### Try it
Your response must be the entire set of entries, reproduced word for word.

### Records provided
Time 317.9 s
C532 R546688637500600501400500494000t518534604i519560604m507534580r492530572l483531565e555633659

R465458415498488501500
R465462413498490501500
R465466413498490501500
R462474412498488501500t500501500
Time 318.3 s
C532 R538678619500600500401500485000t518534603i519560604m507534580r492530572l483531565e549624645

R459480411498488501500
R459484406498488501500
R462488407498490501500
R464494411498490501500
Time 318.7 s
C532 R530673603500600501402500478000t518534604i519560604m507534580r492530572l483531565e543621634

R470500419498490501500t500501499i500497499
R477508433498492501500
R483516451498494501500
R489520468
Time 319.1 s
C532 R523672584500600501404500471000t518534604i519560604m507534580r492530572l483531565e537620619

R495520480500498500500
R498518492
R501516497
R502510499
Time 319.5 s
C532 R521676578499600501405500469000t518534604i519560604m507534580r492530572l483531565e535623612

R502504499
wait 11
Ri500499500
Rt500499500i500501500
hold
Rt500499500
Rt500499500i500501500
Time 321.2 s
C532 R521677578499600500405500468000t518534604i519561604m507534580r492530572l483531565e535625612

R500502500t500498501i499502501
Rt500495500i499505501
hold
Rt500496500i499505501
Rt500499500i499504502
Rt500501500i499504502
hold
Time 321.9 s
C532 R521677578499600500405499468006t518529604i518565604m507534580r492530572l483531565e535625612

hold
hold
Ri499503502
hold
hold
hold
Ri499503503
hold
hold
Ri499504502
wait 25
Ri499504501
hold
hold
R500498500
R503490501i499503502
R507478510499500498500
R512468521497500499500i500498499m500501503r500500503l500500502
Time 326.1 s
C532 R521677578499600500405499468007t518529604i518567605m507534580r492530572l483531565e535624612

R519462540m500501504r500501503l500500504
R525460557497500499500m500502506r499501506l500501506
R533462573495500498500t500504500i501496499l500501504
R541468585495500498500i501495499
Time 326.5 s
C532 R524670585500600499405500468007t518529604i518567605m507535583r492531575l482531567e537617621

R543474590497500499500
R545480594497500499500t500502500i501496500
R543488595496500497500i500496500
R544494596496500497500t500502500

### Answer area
Time 317.9 s
C532 R546688637500600501400500494000t518534604i519560604m507534580r492530572l483531565e555633659

R465458415498488501500
R465462413498490501500
R465466413498490501500
R462474412498488501500t500501500
Time 318.3 s
C532 R538678619500600500401500485000t518534603i519560604m507534580r492530572l483531565e549624645

R459480411498488501500
R459484406498488501500
R462488407498490501500
R464494411498490501500
Time 318.7 s
C532 R530673603500600501402500478000t518534604i519560604m507534580r492530572l483531565e543621634

R470500419498490501500t500501499i500497499
R477508433498492501500
R483516451498494501500
R489520468
Time 319.1 s
C532 R523672584500600501404500471000t518534604i519560604m507534580r492530572l483531565e537620619

R495520480500498500500
R498518492
R501516497
R502510499
Time 319.5 s
C532 R521676578499600501405500469000t518534604i519560604m507534580r492530572l483531565e535623612

R502504499
wait 11
Ri500499500
Rt500499500i500501500
hold
Rt500499500
Rt500499500i500501500
Time 321.2 s
C532 R521677578499600500405500468000t518534604i519561604m507534580r492530572l483531565e535625612

R500502500t500498501i499502501
Rt500495500i499505501
hold
Rt500496500i499505501
Rt500499500i499504502
Rt500501500i499504502
hold
Time 321.9 s
C532 R521677578499600500405499468006t518529604i518565604m507534580r492530572l483531565e535625612

hold
hold
Ri499503502
hold
hold
hold
Ri499503503
hold
hold
Ri499504502
wait 25
Ri499504501
hold
hold
R500498500
R503490501i499503502
R507478510499500498500
R512468521497500499500i500498499m500501503r500500503l500500502
Time 326.1 s
C532 R521677578499600500405499468007t518529604i518567605m507534580r492530572l483531565e535624612

R519462540m500501504r500501503l500500504
R525460557497500499500m500502506r499501506l500501506
R533462573495500498500t500504500i501496499l500501504
R541468585495500498500i501495499
Time 326.5 s
C532 R524670585500600499405500468007t518529604i518567605m507535583r492531575l482531567e537617621

R543474590497500499500
R545480594497500499500t500502500i501496500
R543488595496500497500i500496500
R544494596496500497500t500502500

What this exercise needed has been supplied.